Poi svoltò a sinistra, a destra e ancora a destra.
Si voltò e ancora e le due guardie erano sempre alle sue calcagna, si arrese.
Si lasciò cadere sfinita sul divano, e solo allora si rese conto che Raya stava spolverando la cristalliera.
Appoggiò i piedi sul tavolino, beandosi finalmente del paio di pantaloni che Icaro aveva fatto comparire magicamente nel suo armadio assieme ai suoi vecchi scarponi che il Villaggio le procurato mesi prima.
Non l'aveva ringraziato per quello, né gli aveva rivolto qualche bella parola mentre avevano fatto colazione quella stessa mattina. Si chiese se con il tempo, avessero continuato a contare l'argenteria di ogni pasto per trovare qualche posata mancante della cucina. Se un domani ce l'avrebbe fatta a svignarsela rubandone una.
Non come a colazione, quando Icaro le aveva aperto il palmo della mano davanti senza staccare gli occhi dal suo maledetto manoscritto.
«Il coltello» spiegò quando si degnò di osservare il suo sguardo interrogativo, squadrandola, aveva storto il naso quando era arrivato a guardare gli scarponi che indossava, come se indossandoli, gli avesse recato un affronto.
Skye aveva poi sbruffato e gli aveva passato controvoglia il coltello nascosto accuratamente fra la cintura che indossava in vita.
Da allora non si erano più rivolti la parola.
Almeno non fino a quel pomeriggio, quando si guardò intorno, pensando a quale soprammobile le sarebbe servito e avrebbe potuto diventare una valida arma, e soprattutto come avrebbe fatto a sottrarlo senza che nessuno si accorgesse della sua assenza. 
«Buongiorno, signorina» disse l'anziana mentre si voltò nella sua direzione, afferrò il grande vaso con una mano e passò uno straccio intorno alla superfice per lucidarlo.

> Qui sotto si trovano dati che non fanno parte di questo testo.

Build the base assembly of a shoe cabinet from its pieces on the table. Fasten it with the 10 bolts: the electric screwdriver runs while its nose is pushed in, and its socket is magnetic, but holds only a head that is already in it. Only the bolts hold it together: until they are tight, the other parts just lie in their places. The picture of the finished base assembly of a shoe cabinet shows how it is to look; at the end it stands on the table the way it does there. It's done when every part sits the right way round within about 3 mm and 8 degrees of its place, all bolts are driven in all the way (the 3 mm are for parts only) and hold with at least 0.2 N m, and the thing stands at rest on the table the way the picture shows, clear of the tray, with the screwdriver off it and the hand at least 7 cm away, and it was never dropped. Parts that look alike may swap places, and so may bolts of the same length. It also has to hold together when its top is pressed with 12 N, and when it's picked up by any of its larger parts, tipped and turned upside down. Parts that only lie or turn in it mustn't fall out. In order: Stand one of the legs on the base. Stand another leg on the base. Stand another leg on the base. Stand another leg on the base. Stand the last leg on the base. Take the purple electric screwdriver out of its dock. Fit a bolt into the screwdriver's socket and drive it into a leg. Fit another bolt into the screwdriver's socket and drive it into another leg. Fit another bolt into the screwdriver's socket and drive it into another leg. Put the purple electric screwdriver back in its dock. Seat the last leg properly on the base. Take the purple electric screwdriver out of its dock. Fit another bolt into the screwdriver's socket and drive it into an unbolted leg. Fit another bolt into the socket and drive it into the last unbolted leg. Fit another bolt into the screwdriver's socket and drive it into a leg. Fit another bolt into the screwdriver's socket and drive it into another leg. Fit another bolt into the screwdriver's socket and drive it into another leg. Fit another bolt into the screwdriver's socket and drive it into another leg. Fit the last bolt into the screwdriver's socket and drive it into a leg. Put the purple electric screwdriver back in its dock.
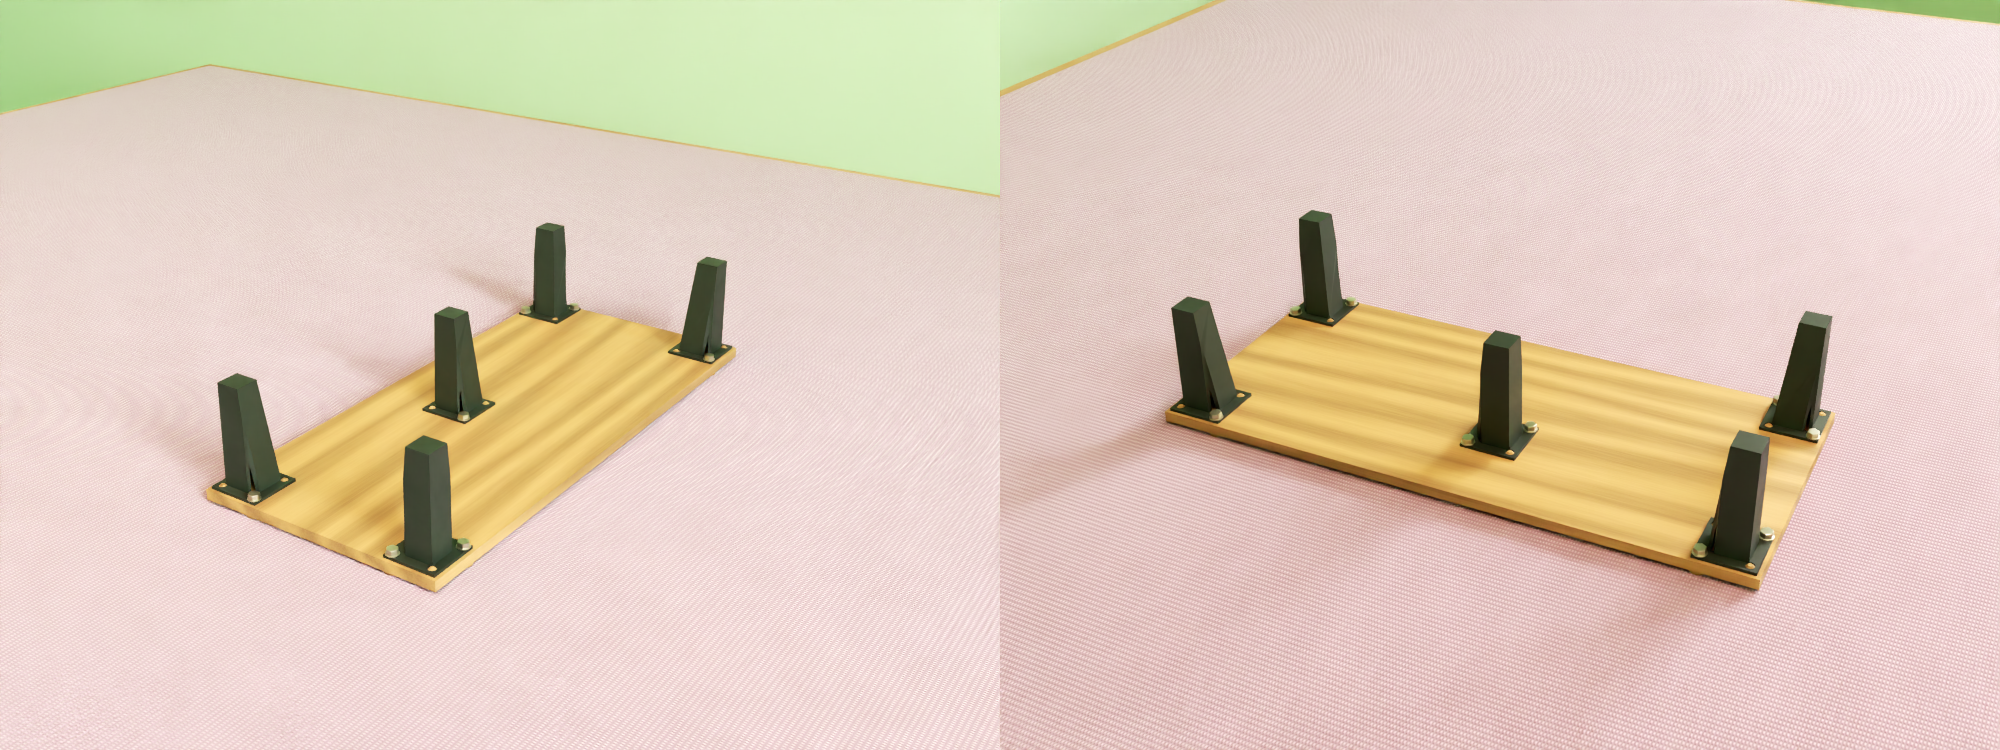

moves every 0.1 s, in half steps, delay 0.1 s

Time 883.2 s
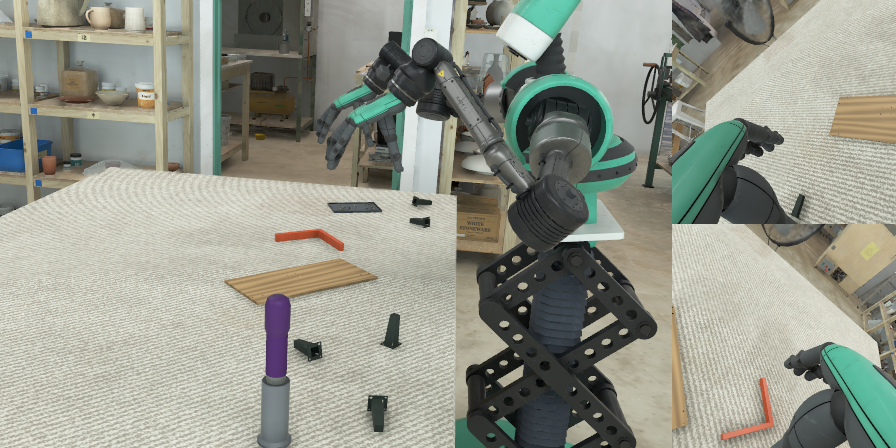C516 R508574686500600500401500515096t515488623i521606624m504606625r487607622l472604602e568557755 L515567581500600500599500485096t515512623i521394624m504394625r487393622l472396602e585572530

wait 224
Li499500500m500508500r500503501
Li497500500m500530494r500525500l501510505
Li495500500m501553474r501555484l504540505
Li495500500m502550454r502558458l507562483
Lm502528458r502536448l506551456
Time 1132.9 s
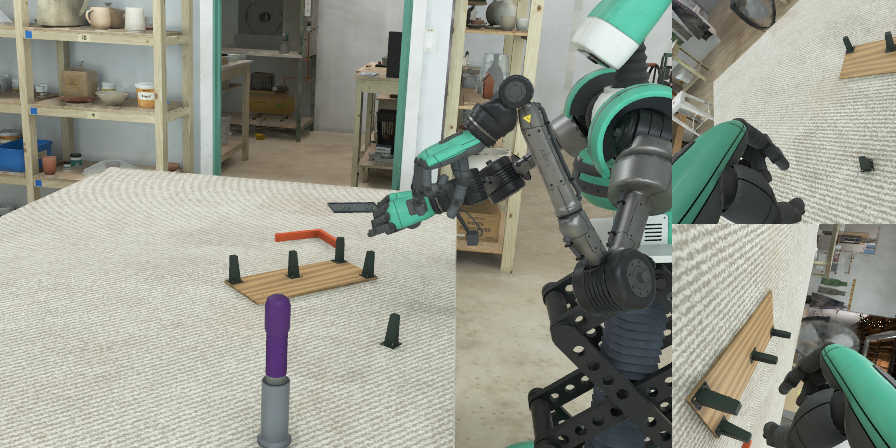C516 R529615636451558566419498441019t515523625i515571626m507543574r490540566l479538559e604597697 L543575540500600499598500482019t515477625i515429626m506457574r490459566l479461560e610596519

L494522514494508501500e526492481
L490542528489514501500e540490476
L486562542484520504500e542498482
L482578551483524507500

«Come impiega Icaro le sue giornate?» chiese annoiata affossandosi sul divano e osservando ogni suo movimento, sapeva che nella maggior parte dei casi risultava scontrosa, non solo con il loro sovrano ma anche con tutto il suo personale, ma per lei era difficile scindere i complici in quella guerra, era a conoscenza soltanto del fatto che nessuno aveva mai osato ucciderlo o porre fine ai suoi massacri.
Molto probabilmente se avrebbe ispezionato ogni stanza, avrebbe sicuramente trovato ci delle sale per torturare i prigionieri, magari si trovavano nelle segrete di quel palazzo.
Non aveva idea di quali potevano essere gli ipotetici impegni di un torturatore.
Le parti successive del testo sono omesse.